A team of scientists at LMU Munich have developed Pattern-Exploiting Training (PET), a deep-learning training technique for natural language processing (NLP) models. Using PET, the team trained a Transformer NLP model with 223M parameters that out-performed the 175B-parameter GPT-3 by over 3 percentage points on the SuperGLUE benchmark.
PhD student Timo Schick and professor Hinrich Schütze of the university's Center for Information and Language Processing described their process and experimental results in a paper published on arXiv. PET is a technique for fine-tuning a pre-trained language model that generates additional "soft-labeled" training data from unlabeled examples. This helps the model improve performance in "few-shot" scenarios, such as NLP benchmarks which have very few labeled examples for fine-tuning. Using PET, the researchers fine-tuned an ALBERT Transformer model and achieved an average score of 76.8 on the SuperGLUE benchmark, compared to GPT-3's 71.8.
Supervised machine learning often requires large datasets to perform well on tasks such as computer vision or NLP. However, labeling these large datasets can be time-consuming and expensive, as it requires human workers to manually identify objects in images or rate a sentence's sentiment. For NLP tasks, many researchers have turned to transfer learning, where a large model is pre-trained via self-supervised learning on a large unlabeled dataset, such as the contents of Wikipedia. Once a model is pre-trained, it can be "fine-tuned" for a specific task, such as sentiment analysis, using supervised learning on a much smaller labeled dataset. Most state-of-the-art NLP results are achieved by fine-tuning a pre-trained Transformer model.
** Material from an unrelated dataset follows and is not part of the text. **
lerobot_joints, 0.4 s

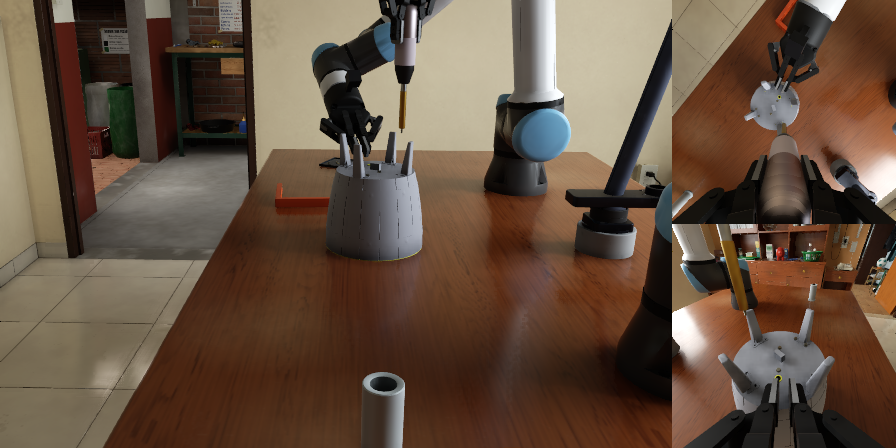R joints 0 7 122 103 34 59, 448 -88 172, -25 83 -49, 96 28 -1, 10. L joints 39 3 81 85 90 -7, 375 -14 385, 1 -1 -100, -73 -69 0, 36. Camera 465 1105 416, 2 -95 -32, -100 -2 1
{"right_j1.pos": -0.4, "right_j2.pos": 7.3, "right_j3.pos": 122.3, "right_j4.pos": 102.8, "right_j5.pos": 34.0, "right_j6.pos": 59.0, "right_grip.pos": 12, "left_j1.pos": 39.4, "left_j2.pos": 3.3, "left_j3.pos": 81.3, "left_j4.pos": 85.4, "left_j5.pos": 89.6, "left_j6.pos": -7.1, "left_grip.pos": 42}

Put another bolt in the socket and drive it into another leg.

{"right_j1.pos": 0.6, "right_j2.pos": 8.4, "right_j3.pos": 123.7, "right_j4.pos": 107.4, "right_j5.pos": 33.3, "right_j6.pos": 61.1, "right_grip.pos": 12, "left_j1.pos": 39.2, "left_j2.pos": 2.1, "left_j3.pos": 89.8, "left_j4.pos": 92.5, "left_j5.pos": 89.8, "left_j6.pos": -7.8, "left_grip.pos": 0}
Few-shot learning is a scenario related to fine-tuning that tests a model's ability to generalize to new tasks, given only a few examples of that task---often fewer than one hundred, sometimes as few as one ("one-shot") or even none ("zero-shot"). OpenAI's 175B-parameter GPT-3 showed that a large pre-trained model could perform well in few-shot learning scenarios, without even fine-tuning the model's parameters; instead, updating the model's internal state or "context" with a textual description of the task along with text examples was sufficient to produce "near state-of-the-art results" with only 32 examples. However, Schick and Schütze point out some drawbacks of this strategy: limits on the context size restrict the number of examples that can be used, and more importantly, it relies on a model that is so large it is "usable in many real-world scenarios."
In order to achieve similar performance with a smaller model, the researchers have developed PET, a semi-supervised training technique that generates additional training data from the few-shot examples. PET works by first converting the input examples into cloze-style phrases. These are used to fine-tune an ensemble of language models which are then used to annotate a large unlabeled dataset to produce a "soft-labeled" dataset. The final model is then fine-tuned on the soft-labeled data. Applying PET to the SuperGLUE datasets, the team created a soft-labeled dataset called FewGLUE, which they used to fine-tune an ALBERT model that exceeded GPT-3's few-shot performance on the SuperGLUE benchmark.
Lead author Schick answered several questions about the work in discussions on Reddit. Commenters noted that although PET produced better results for NLP benchmarks, GPT-3 appeared more flexible. Schick agreed that:
GPT-3 certainly is much better than our approach at generating long sequences of text (e.g., summarization or machine translation).
Schick and Schütze have open-sourced their PET code and FewGLUE dataset on GitHub.